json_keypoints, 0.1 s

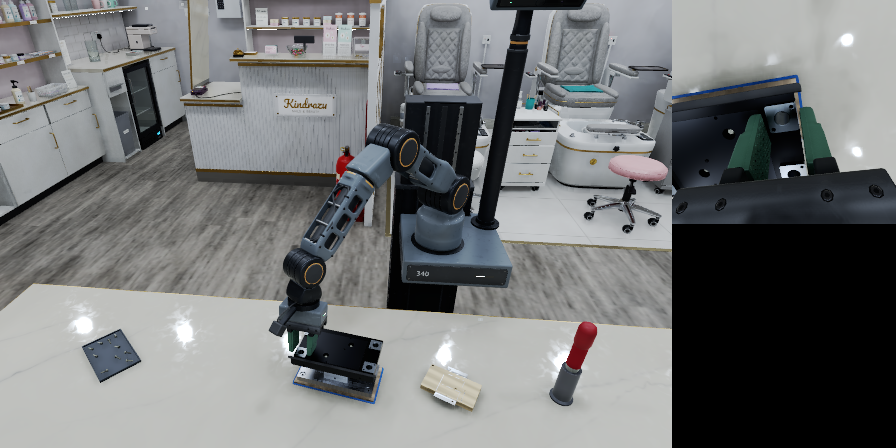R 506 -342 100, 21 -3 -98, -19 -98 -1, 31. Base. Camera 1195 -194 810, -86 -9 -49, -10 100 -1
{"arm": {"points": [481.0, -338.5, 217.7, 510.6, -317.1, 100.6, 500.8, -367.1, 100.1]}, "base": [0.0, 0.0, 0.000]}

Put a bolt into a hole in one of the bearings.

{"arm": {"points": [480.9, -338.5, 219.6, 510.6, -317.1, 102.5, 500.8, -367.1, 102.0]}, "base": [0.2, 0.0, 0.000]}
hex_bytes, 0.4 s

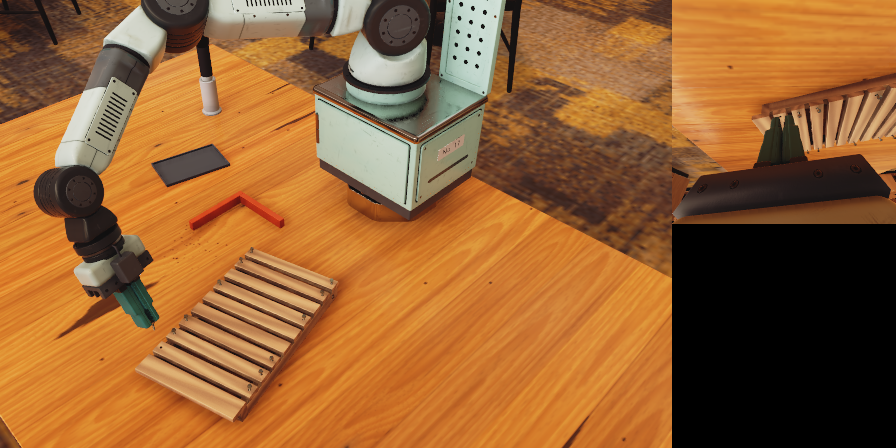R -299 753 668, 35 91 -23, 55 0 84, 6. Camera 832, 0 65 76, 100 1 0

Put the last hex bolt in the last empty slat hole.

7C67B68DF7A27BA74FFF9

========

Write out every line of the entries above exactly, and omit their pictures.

json_keypoints, 0.1 s

R 506 -342 100, 21 -3 -98, -19 -98 -1, 31. Base. Camera 1195 -194 810, -86 -9 -49, -10 100 -1
{"arm": {"points": [481.0, -338.5, 217.7, 510.6, -317.1, 100.6, 500.8, -367.1, 100.1]}, "base": [0.0, 0.0, 0.000]}

Put a bolt into a hole in one of the bearings.

{"arm": {"points": [480.9, -338.5, 219.6, 510.6, -317.1, 102.5, 500.8, -367.1, 102.0]}, "base": [0.2, 0.0, 0.000]}
hex_bytes, 0.4 s

R -299 753 668, 35 91 -23, 55 0 84, 6. Camera 832, 0 65 76, 100 1 0

Put the last hex bolt in the last empty slat hole.

7C67B68DF7A27BA74FFF9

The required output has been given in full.